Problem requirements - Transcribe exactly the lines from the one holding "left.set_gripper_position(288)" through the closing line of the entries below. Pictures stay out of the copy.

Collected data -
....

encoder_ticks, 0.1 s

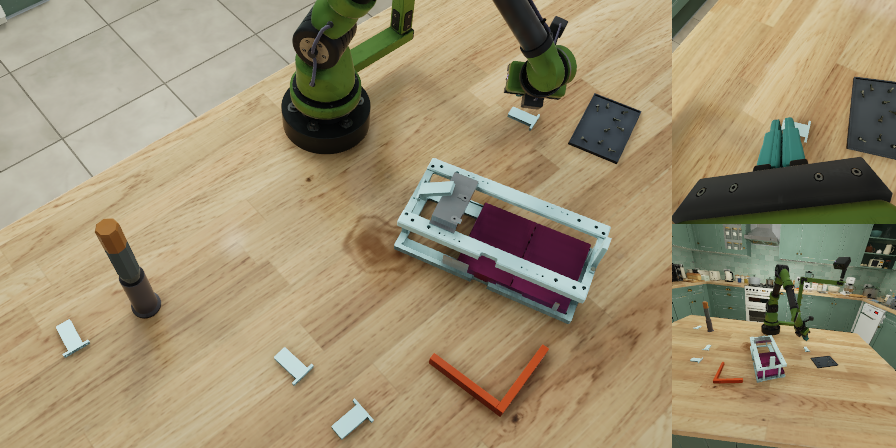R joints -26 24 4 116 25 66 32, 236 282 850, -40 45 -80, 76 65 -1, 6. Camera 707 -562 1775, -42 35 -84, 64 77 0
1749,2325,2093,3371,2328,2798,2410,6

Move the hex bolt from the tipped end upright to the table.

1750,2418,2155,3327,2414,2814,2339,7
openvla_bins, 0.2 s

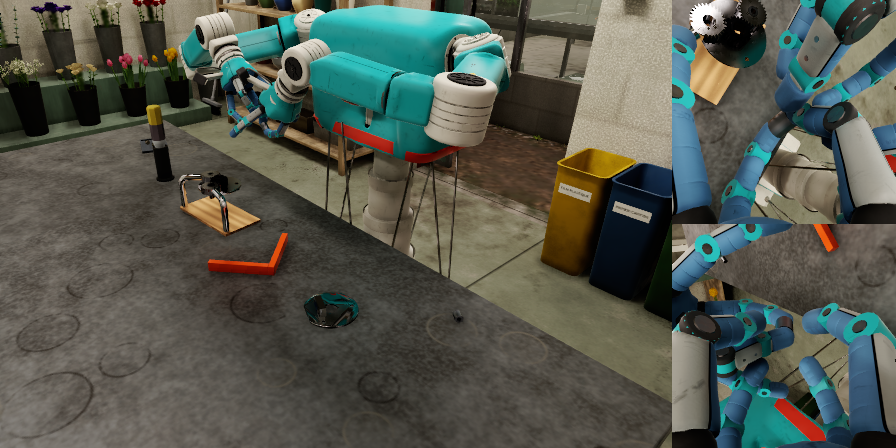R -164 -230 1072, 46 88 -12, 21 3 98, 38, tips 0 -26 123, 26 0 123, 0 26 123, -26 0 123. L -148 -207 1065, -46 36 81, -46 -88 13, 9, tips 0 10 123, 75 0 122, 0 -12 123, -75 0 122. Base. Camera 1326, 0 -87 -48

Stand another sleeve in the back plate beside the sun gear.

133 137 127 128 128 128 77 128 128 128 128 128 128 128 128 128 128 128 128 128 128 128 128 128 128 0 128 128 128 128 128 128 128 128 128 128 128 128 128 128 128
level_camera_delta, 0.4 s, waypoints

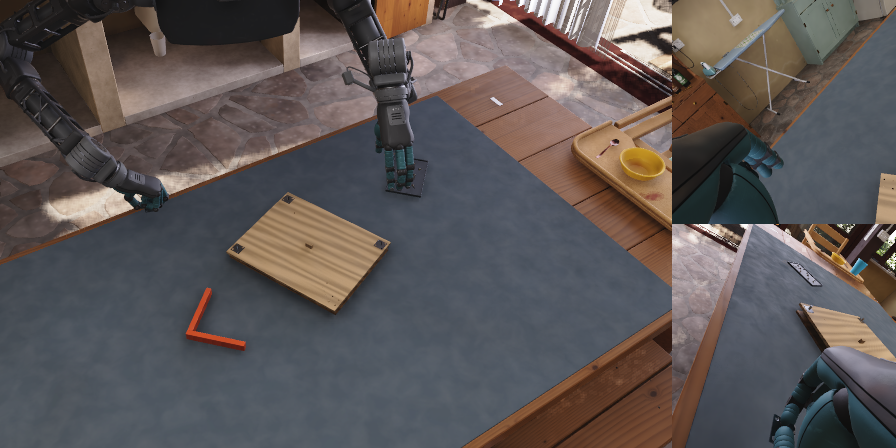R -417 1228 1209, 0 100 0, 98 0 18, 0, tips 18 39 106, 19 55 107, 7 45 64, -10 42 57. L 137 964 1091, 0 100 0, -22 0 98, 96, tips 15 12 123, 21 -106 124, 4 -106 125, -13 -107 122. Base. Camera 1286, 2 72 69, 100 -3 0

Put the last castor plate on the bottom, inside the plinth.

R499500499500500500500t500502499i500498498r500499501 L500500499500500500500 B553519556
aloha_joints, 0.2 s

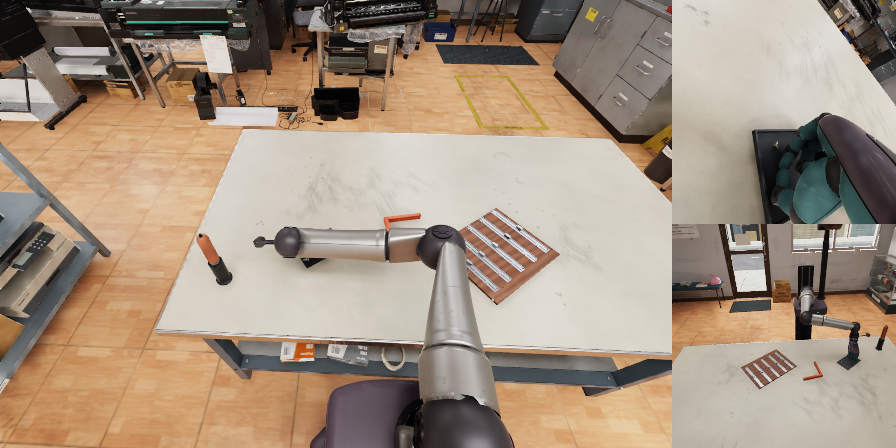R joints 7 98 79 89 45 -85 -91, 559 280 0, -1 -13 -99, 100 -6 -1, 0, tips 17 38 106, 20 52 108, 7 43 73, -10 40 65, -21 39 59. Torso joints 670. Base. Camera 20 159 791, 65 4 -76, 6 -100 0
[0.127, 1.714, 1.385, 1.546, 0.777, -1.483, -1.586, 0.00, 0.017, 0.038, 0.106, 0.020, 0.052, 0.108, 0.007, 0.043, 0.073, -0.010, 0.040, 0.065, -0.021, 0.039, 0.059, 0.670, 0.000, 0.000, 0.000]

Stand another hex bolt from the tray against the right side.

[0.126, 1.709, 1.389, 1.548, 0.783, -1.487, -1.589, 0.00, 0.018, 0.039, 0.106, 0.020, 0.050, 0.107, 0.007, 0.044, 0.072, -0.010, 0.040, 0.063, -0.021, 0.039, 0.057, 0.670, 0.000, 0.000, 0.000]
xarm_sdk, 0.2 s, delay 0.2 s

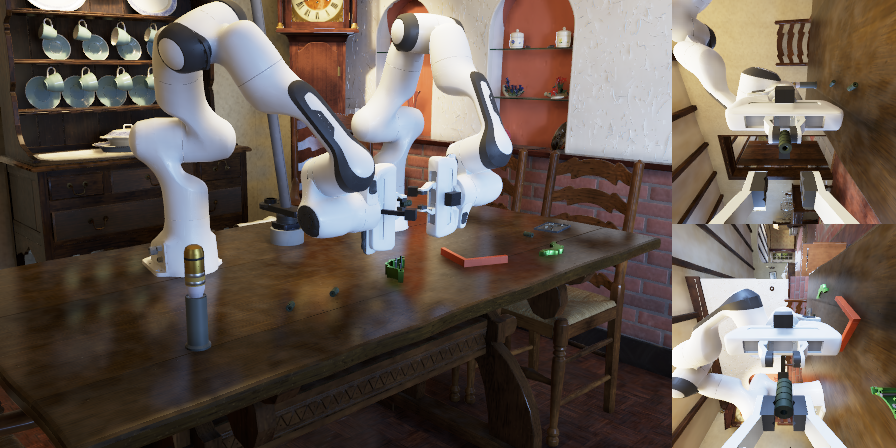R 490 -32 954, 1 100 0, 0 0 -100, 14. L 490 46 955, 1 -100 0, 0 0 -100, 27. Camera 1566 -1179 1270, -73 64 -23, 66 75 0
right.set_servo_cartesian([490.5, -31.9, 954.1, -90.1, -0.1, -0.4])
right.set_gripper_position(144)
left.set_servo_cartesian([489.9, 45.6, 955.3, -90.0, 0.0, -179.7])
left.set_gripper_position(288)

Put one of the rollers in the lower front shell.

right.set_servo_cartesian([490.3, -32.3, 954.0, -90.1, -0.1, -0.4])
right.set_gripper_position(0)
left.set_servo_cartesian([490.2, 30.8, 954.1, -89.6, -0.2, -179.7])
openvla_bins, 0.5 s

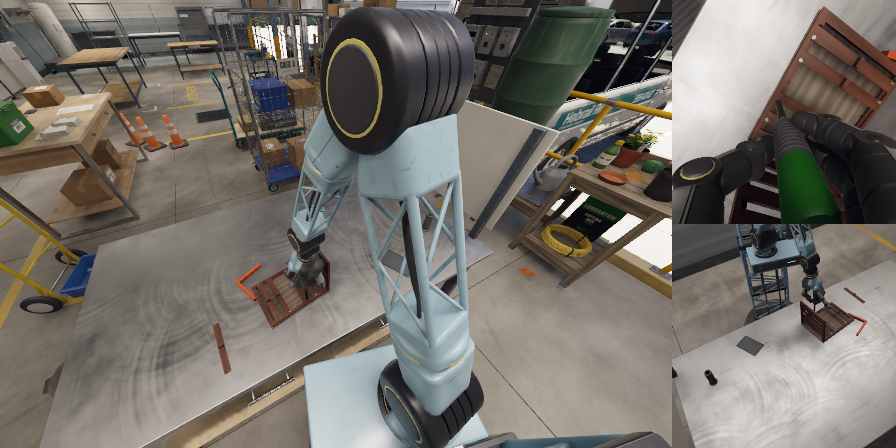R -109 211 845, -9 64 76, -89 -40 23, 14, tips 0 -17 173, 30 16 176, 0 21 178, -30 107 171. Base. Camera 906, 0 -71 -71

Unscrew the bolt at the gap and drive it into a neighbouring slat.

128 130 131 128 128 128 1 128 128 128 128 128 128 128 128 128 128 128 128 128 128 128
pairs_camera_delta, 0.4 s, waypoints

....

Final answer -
left.set_gripper_position(288)

Put one of the rollers in the lower front shell.

right.set_servo_cartesian([490.3, -32.3, 954.0, -90.1, -0.1, -0.4])
right.set_gripper_position(0)
left.set_servo_cartesian([490.2, 30.8, 954.1, -89.6, -0.2, -179.7])
openvla_bins, 0.5 s

R -109 211 845, -9 64 76, -89 -40 23, 14, tips 0 -17 173, 30 16 176, 0 21 178, -30 107 171. Base. Camera 906, 0 -71 -71

Unscrew the bolt at the gap and drive it into a neighbouring slat.

128 130 131 128 128 128 1 128 128 128 128 128 128 128 128 128 128 128 128 128 128 128
pairs_camera_delta, 0.4 s, waypoints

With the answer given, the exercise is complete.